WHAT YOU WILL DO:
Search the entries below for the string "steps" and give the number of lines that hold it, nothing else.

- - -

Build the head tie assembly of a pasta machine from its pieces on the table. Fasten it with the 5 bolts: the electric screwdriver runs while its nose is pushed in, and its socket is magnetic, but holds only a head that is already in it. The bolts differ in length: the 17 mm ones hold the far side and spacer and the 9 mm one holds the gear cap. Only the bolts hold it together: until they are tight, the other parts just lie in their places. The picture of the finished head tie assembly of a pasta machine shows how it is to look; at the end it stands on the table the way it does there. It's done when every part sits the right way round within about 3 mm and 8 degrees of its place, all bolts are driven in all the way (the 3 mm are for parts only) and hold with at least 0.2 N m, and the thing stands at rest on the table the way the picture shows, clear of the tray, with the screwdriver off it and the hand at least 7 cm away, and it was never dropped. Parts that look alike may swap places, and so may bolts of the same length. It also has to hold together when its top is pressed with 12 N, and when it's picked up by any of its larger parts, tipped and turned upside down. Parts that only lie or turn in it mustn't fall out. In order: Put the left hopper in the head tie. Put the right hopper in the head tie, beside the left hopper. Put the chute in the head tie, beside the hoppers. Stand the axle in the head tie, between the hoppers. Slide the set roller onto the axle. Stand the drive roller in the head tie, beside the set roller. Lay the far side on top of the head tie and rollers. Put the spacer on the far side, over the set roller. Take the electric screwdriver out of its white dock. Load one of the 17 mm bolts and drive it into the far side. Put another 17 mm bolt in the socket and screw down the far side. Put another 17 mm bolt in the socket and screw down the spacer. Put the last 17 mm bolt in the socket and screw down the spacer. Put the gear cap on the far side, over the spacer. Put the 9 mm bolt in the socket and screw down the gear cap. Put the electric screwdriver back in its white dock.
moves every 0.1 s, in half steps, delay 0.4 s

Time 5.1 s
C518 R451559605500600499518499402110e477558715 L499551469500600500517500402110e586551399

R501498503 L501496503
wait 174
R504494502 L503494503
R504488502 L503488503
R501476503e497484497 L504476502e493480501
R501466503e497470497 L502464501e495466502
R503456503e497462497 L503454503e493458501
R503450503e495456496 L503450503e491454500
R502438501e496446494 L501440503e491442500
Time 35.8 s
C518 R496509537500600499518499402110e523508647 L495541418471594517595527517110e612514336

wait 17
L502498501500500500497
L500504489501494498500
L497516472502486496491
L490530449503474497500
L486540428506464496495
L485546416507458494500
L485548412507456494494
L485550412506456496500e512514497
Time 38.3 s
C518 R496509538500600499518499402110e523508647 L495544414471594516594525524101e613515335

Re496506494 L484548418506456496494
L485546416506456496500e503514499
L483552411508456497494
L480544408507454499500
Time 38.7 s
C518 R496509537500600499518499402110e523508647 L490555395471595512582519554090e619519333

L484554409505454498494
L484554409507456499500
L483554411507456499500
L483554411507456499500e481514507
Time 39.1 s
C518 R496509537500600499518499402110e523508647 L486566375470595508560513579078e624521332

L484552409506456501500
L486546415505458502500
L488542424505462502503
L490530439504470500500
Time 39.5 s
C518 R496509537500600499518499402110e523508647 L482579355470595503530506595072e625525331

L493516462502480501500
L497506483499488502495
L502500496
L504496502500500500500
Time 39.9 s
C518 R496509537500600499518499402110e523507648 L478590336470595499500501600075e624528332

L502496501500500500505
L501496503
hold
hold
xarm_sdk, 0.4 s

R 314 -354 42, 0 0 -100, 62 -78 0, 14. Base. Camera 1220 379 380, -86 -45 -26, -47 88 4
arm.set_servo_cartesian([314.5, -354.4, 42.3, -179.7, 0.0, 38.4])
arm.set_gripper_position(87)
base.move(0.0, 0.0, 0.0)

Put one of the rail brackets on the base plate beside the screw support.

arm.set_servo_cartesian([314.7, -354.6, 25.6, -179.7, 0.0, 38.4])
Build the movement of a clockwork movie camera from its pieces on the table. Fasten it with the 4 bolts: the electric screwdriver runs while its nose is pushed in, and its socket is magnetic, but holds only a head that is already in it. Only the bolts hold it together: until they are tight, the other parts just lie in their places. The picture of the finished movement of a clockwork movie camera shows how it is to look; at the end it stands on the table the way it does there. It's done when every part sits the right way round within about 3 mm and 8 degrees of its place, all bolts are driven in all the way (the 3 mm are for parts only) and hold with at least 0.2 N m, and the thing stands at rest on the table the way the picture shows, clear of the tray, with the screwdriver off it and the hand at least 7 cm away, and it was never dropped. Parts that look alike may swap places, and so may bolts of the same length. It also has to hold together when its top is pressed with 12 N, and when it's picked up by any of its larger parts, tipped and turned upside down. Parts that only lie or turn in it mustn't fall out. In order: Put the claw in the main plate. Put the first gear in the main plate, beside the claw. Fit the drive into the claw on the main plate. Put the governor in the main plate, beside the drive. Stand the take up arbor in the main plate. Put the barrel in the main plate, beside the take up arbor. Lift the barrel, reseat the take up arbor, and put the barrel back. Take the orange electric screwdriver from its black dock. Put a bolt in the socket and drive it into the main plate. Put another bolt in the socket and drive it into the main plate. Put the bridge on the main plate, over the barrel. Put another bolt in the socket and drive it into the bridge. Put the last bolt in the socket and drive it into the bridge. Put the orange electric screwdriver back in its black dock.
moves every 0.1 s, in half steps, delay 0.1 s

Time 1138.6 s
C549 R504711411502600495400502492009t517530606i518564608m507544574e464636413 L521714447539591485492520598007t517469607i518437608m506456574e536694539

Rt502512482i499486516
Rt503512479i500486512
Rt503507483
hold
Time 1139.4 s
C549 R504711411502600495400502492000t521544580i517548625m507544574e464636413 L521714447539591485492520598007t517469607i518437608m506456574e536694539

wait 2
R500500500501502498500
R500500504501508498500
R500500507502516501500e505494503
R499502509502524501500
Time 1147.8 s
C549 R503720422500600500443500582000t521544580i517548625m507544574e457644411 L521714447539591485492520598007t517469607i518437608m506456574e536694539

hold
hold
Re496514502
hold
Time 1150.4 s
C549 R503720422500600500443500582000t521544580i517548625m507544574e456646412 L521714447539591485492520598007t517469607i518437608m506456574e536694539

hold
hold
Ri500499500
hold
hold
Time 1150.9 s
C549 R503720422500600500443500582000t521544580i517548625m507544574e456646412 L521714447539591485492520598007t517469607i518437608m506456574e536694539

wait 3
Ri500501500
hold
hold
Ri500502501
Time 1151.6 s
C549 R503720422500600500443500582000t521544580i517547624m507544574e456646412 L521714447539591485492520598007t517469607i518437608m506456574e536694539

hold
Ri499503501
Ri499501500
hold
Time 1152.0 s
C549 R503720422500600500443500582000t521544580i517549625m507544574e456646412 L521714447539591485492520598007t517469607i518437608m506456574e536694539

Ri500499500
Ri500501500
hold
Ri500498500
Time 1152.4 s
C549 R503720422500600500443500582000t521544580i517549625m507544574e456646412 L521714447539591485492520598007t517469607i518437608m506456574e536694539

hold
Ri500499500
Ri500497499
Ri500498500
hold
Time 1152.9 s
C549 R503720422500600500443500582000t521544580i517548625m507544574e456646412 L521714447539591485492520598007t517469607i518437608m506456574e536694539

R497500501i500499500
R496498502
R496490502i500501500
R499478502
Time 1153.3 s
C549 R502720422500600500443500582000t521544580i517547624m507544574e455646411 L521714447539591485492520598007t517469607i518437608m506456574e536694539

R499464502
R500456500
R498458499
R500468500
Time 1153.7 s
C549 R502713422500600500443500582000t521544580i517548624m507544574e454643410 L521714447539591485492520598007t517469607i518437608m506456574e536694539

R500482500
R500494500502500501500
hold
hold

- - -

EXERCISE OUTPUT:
2